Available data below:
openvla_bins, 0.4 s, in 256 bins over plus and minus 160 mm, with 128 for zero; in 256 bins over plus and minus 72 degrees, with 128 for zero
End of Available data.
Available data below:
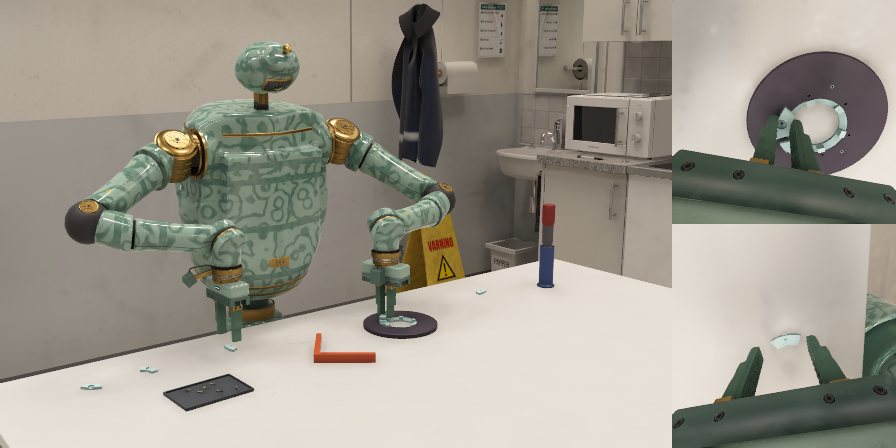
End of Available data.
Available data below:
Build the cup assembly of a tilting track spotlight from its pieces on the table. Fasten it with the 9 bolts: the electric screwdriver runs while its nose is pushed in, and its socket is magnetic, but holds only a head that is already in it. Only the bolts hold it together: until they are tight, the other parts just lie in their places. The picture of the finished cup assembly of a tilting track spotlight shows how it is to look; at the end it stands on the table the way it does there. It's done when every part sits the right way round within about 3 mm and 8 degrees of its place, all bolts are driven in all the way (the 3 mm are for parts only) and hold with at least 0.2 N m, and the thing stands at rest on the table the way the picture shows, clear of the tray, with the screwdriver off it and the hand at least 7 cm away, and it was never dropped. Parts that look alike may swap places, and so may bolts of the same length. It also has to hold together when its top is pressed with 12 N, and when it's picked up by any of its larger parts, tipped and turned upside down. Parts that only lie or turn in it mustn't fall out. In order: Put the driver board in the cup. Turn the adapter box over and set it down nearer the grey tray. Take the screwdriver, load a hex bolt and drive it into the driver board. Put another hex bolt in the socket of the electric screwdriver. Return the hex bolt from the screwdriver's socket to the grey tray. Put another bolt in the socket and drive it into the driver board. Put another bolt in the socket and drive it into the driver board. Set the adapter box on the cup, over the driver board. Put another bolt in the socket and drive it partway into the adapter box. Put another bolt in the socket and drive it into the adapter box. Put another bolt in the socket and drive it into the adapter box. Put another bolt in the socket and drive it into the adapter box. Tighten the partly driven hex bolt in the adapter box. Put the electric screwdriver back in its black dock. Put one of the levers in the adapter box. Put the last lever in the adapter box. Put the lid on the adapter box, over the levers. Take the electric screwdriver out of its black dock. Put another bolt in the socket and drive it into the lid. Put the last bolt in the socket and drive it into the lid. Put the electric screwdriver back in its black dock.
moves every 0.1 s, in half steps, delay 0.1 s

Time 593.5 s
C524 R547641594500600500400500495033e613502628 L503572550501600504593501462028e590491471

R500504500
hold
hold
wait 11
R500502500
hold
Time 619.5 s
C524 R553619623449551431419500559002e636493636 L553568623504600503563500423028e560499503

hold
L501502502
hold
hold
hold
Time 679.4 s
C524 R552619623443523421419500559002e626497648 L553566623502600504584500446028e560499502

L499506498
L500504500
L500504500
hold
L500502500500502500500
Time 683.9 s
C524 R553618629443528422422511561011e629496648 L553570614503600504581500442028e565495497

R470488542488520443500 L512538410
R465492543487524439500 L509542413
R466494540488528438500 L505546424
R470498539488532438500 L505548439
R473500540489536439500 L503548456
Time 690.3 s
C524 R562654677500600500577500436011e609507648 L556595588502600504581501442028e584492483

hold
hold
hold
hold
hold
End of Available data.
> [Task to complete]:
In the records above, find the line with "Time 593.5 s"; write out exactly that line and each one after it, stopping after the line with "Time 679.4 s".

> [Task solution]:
Time 593.5 s
C524 R547641594500600500400500495033e613502628 L503572550501600504593501462028e590491471

R500504500
hold
hold
wait 11
R500502500
hold
Time 619.5 s
C524 R553619623449551431419500559002e636493636 L553568623504600503563500423028e560499503

hold
L501502502
hold
hold
hold
Time 679.4 s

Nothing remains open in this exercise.